At the start of the sessions in 1979, Bruce had brought in “Hungry Heart,” a cheery pop tune built around a piano riff he borrowed from the Four Seasons’ 1964 hit “Dawn (Go Away).” He ran the band through a handful of takes and then lost interest when he decided it sounded too airy for the hard-bitten album he’d envisioned. True enough, earlier drafts of “Hungry Heart” sketch a dark story, admitting “Sometimes I can’t explain the things I do / I guess I did it ’cause I wanted to.” The title phrase also appears in an earlier, even bleaker version of “Stolen Car,” in the narrator’s admission that the end of his marriage came because “I fell victim to a hungry heart.” Even “Hungry Heart” ’s recorded lyrics—which begin with the narrator deserting his family and then describe the start and end of another relationship in a single sentence (“We fell in love, I knew it had to end”)—seems out of step with its breezy music. Nevertheless, Bruce abandoned the song, deciding to give it to the Ramones for their next album. Landau, on the other hand, refused to let it go. In this he had an enthusiastic partner in Van Zandt. “It just had this groove,” Van Zandt says. “Something about this song. So I said, ‘Let’s get some extra high harmony on it.’” They called in Mark Volman and Howard Kaylan, cofounders of the harmony-centric sixties band the Turtles (“Happy Together,” etc.) to add a touch of Beach Boys to the backing vocals. Thinking that Bruce’s Big Voice croon made the song sound a bit too
mature
for Top 40 radio, Plotkin sped up the tape to give the vocal a more boyish lilt. “We
got up to Mickey Mouse speed ’til we backed it down,” Landau says. Finished tinkering, Van Zandt handed the mixing duties over to Bob Clearmountain, already known for his ability to give potential hits just the right coat of gloss. Excitement all around.

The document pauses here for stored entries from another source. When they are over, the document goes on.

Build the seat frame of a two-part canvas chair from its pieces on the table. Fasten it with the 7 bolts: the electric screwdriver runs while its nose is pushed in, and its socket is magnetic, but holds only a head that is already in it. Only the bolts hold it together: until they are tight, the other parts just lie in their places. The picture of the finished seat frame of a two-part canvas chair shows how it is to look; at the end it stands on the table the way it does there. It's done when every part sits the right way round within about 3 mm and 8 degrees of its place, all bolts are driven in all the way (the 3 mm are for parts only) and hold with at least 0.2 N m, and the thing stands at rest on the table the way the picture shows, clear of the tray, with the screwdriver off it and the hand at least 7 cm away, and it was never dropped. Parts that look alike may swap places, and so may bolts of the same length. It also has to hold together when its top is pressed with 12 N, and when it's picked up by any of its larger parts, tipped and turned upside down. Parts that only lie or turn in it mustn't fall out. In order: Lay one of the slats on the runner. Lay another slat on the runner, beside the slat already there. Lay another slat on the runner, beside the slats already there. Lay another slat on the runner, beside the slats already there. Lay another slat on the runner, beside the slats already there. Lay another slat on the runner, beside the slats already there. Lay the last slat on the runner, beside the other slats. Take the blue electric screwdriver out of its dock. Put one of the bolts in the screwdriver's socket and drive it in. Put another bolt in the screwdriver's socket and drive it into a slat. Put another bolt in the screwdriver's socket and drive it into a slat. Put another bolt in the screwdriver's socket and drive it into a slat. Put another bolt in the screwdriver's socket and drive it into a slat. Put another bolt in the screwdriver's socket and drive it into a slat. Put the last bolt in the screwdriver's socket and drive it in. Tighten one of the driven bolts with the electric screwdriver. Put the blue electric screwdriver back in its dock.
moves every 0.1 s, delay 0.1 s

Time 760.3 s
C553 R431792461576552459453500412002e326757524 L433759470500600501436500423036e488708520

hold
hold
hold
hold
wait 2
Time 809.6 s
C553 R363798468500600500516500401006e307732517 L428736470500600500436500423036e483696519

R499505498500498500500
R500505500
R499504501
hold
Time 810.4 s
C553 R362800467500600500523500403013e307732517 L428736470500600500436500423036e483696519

Until they played the completed track to Bruce, who shook his head. He still didn’t like it. Too pop, too lightweight. So just hand it off, just like they’d done with “The Fever,” “Because the Night,” and “Fire,” the latter of which had climbed to number 2 on the
Billboard
Hot 100 for the Pointer Sisters in February 1979. So, conversation over. Except that it wasn’t. As both Van Zandt and Landau knew, the time had come for Bruce to have a real hit song on Top 40 radio. “It’s a complicated moment,” Van Zandt says. “You really need it to be the right hit single at the right time, or else your rock credibility goes away. But this is our fifth album. We’ve paid our dues. And this felt right.”